The EU just launched a $1 billion fund for Gaza’s reconstruction.
Generous, right?
But there’s a word missing that lawyers are thinking about: reparations!
A donation is an act of goodwill. Someone chooses to give, and the recipient owes gratitude in return.
Reparation is a legal remedy. Someone breached the law, and now owes a debt to repair their wrong. No gratitude required, because it was never a gift.
The outcome is the same (a rebuilt Gaza), but the rationale is different… and that matters.
That difference is why, in March 2026, a group of UN human rights experts explicitly called out the Board of Peace (remember them?!), arguing that any legitimate reconstruction process has to be “reparative” and rights-based.
Still, both reparations and donations towards rebuilding Gaza have been slow and with challenges.
1. Why reparations aren’t on the table… yet
A few reasons.
First, Israel denies wrongdoing.
It’s been accused of breaking the laws of war, including targeting civilians and civilian buildings on purpose, and hitting targets way out of proportion to any military value they had.
Israel says none of that is true.
Its position is that it acted in lawful self-defence, that it didn’t deliberately target civilians, and that its response was proportionate.
If a court ever ruled that Israel broke the laws of war, and specifically that flattening Gaza’s civilian infrastructure crossed that line, Israel could then be legally required to pay full reparations.
That wouldn’t just mean money.
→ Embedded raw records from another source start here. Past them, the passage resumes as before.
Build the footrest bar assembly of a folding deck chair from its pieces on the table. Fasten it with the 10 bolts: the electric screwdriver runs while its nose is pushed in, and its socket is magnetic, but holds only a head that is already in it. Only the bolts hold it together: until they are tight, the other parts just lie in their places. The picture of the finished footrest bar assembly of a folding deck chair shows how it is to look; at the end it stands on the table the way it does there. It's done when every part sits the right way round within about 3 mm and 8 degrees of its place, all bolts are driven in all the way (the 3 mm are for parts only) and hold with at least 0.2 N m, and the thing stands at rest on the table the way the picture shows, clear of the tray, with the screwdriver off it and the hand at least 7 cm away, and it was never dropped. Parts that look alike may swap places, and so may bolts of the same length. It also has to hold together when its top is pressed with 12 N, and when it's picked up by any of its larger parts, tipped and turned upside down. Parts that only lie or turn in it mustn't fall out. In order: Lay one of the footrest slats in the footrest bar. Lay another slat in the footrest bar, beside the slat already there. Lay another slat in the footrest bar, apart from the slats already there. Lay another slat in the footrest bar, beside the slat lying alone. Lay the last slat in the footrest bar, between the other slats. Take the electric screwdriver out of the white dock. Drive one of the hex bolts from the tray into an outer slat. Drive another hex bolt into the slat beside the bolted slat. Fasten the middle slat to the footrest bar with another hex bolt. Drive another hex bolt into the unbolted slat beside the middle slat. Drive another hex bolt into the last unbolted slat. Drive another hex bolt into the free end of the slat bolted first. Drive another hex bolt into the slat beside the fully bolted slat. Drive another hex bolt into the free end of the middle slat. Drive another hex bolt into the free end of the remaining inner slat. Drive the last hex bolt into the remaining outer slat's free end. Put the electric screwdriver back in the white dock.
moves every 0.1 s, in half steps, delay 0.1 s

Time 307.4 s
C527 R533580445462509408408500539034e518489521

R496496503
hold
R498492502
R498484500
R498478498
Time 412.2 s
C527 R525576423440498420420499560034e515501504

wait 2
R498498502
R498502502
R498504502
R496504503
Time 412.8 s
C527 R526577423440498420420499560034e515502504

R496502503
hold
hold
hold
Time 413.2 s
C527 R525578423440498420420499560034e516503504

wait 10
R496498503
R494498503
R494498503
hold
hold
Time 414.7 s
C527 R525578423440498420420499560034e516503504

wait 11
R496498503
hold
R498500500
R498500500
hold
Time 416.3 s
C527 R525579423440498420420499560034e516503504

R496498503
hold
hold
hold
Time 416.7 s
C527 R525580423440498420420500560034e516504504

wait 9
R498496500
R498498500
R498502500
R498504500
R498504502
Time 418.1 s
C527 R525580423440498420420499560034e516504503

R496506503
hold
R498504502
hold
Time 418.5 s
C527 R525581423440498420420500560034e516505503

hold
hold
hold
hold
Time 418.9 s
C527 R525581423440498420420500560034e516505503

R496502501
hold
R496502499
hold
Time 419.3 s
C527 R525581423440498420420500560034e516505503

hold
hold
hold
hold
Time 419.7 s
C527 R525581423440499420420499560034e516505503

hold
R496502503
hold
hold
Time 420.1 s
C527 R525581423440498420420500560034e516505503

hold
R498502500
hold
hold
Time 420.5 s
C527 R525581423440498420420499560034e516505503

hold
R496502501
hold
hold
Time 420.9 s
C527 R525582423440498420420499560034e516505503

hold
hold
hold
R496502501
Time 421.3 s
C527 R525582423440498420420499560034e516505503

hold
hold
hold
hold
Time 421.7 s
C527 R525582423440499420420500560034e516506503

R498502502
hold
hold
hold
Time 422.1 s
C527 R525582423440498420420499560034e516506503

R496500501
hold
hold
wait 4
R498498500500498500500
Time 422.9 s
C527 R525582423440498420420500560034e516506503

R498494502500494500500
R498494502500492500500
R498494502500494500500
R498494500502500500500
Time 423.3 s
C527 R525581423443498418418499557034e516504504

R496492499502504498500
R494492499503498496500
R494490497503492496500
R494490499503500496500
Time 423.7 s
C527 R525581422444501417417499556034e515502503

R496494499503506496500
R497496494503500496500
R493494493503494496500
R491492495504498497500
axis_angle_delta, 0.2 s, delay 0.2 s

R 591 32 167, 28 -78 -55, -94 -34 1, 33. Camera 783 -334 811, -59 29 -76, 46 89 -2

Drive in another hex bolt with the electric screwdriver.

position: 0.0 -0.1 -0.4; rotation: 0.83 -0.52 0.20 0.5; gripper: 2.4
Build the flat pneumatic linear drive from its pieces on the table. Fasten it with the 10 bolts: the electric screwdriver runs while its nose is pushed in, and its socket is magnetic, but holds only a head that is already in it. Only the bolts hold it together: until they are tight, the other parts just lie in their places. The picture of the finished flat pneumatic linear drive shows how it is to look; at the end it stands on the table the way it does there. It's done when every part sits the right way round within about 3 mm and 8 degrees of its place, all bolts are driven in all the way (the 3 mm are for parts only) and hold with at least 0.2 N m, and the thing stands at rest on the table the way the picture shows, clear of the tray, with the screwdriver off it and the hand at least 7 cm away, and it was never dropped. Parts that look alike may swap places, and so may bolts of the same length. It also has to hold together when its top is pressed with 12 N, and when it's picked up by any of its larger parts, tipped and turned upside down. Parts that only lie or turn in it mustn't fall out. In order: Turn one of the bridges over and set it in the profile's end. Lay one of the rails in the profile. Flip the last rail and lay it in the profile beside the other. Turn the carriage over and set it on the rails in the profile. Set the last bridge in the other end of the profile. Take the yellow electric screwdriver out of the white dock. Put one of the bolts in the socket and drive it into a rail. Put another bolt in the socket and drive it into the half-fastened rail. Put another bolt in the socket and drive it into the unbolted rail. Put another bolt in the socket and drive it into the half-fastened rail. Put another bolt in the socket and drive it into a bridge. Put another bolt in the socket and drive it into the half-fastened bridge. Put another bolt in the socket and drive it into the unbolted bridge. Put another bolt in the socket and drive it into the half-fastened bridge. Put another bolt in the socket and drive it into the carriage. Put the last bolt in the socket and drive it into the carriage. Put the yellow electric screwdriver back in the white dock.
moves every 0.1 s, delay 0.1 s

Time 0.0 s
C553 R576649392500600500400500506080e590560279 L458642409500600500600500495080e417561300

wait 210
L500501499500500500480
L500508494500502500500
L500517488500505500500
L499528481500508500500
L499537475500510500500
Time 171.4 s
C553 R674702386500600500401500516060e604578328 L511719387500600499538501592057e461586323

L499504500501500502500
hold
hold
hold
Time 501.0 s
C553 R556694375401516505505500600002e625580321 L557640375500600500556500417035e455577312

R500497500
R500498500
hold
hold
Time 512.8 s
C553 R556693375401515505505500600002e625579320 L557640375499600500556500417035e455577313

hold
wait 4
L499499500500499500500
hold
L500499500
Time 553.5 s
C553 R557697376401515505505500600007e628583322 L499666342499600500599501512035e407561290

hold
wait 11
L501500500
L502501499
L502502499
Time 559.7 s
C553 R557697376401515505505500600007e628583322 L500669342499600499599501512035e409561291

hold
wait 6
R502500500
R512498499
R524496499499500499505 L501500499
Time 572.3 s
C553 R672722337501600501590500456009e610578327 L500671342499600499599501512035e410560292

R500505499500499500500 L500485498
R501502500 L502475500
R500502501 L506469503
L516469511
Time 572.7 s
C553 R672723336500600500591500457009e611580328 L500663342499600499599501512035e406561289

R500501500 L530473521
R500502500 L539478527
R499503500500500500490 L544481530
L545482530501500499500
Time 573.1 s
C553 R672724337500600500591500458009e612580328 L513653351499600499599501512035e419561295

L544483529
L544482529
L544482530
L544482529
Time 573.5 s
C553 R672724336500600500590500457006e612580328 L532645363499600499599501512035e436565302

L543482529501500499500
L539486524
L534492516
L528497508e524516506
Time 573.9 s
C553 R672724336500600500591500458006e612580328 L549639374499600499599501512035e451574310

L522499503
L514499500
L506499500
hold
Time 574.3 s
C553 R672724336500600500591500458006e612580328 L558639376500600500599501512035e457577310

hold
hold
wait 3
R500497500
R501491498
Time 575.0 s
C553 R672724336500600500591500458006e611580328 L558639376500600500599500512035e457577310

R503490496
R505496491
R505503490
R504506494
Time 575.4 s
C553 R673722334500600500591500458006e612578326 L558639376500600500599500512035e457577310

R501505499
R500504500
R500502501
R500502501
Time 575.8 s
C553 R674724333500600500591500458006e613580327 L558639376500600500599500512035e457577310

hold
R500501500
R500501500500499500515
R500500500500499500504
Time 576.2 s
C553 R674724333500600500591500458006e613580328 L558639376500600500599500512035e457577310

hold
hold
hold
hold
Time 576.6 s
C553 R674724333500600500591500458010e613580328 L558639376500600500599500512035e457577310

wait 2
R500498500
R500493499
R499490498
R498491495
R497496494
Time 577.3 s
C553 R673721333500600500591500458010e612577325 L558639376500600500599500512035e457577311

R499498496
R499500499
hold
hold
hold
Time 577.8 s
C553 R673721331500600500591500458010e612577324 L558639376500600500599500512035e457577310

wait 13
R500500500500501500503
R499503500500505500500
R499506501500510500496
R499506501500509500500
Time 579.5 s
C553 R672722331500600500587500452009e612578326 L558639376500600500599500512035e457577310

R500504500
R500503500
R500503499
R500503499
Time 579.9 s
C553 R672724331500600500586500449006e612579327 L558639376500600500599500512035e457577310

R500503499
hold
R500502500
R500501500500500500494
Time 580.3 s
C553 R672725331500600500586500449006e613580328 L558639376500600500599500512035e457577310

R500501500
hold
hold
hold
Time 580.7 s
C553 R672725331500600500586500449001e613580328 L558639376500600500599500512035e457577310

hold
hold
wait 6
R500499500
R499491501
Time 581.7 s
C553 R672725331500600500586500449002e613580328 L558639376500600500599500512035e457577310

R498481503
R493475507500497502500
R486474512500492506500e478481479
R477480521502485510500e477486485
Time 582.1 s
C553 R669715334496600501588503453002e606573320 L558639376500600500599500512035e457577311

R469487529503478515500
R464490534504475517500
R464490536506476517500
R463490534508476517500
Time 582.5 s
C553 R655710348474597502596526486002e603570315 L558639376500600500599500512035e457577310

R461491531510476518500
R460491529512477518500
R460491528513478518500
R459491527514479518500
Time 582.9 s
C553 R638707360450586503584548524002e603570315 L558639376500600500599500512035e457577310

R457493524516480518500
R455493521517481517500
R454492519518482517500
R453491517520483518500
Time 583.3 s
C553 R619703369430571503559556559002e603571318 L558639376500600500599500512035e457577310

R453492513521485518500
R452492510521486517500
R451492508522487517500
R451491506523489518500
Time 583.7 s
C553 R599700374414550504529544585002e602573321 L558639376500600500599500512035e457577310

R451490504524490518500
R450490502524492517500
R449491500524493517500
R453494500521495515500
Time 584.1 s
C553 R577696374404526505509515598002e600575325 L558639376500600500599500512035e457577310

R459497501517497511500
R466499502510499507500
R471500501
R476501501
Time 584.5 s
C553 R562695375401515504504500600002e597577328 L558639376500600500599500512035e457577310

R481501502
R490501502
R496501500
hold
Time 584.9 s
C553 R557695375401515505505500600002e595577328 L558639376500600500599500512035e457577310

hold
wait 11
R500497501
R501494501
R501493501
It could mean actually being made to rebuild what it destroyed.
But no court has made that judgment (at least, not yet…).
Second, it’s difficult to hold other states accountable.
Under the law, a state that aids or assists another state’s internationally wrongful act can be held responsible too, but only if it did so knowing its assistance would be used for that wrongful act.
Nicaragua tried exactly this argument against Germany before the International Court of Justice over Germany’s arms exports to Israel.
The Court’s judgment on this is years away, and only targets Germany.
But it would be the first time a third state is held accountable for complicity, and could maybe even be asked to pay reparations for it as a result… which is a big deal.
Third, the courts that could rule on this take years to decide, and even when they do, they can’t force a state to comply.
Aside from Nicaragua suing Germany, there have been three recent cases before the International Court of Justice (ICJ - resolving disputes between countries) touching on Gaza.
One from July 2024 declared Israel’s occupation of Palestine (including Gaza) was illegal, and mentioned reparations were owed. But it’s a non-binding opinion that Israel has ignored.
Another from October 2025 was on Israel’s obligations toward the UN and humanitarian actors operating there. It was also a non-binding opinion, and didn’t touch on reparations.
The third is South Africa’s genocide case against Israel. Contrary to the first two, this one’s a binding judgment. Plus, if Israel were found have committed genocide, reparations could follow. But we’ll have to wait another few years before we know what the ICJ decides!
Beyond the ICJ, the International Criminal Court (another court in The Hague going after individual criminals; not countries) has issued arrest warrants against Netanyahu and Gallant, but reparations only become possible after a conviction, which would be many, many years off (if at all), not least given the ICC’s many other ongoing crises.
2. Gaza might get humanitarian donations… eventually
Even donations have been challenging.
Even though Qatar said it wouldn’t “write the check” for Gaza’s reconstruction (as it has done so in the past) in December 2025, it later changed its tune and pledged $1 billion.
Others like Saudi Arabia, the UAE, and Kuwait, pledged similar amounts at the Board of Peace’s inaugural meeting in February 2026.
The EU just opened its wallet, and the US said its goal was to redevelop Gaza.
But there are some problems:
First, the UN and World Bank put Gaza’s actual reconstruction cost at roughly $71.4 billion over a decade, so the pledges made so far aren’t anywhere near enough.
Second, according to some media reports, the World Bank-administered Gaza fund has received zero dollars from anyone as of mid-2026.
Third, Israel has not made a financial pledge to the Board of Peace’s Gaza reconstruction fund.